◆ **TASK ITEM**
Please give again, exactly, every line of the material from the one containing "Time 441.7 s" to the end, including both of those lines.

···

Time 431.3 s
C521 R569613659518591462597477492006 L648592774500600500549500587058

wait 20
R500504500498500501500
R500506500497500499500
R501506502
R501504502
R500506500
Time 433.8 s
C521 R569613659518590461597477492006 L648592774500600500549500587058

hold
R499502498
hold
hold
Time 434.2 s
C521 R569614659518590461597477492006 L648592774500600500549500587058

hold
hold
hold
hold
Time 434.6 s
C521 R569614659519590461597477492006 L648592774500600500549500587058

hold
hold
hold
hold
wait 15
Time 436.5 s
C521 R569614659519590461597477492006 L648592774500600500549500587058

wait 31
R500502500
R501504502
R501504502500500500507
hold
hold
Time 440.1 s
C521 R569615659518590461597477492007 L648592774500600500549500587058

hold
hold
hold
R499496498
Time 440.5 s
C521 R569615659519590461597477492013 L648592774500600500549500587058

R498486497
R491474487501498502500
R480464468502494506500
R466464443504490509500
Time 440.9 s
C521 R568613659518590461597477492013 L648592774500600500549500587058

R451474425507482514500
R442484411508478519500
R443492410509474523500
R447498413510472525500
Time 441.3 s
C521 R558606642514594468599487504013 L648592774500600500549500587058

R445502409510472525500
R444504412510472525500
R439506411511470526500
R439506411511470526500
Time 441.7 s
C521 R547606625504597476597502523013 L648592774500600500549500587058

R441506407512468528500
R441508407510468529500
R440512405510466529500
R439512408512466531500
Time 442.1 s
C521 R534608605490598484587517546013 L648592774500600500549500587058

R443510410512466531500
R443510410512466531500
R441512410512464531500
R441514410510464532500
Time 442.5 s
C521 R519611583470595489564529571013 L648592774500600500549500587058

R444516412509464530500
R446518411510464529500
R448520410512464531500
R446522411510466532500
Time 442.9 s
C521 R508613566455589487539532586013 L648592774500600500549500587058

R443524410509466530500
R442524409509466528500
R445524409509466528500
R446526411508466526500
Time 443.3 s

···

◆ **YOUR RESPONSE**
Time 441.7 s
C521 R547606625504597476597502523013 L648592774500600500549500587058

R441506407512468528500
R441508407510468529500
R440512405510466529500
R439512408512466531500
Time 442.1 s
C521 R534608605490598484587517546013 L648592774500600500549500587058

R443510410512466531500
R443510410512466531500
R441512410512464531500
R441514410510464532500
Time 442.5 s
C521 R519611583470595489564529571013 L648592774500600500549500587058

R444516412509464530500
R446518411510464529500
R448520410512464531500
R446522411510466532500
Time 442.9 s
C521 R508613566455589487539532586013 L648592774500600500549500587058

R443524410509466530500
R442524409509466528500
R445524409509466528500
R446526411508466526500
Time 443.3 s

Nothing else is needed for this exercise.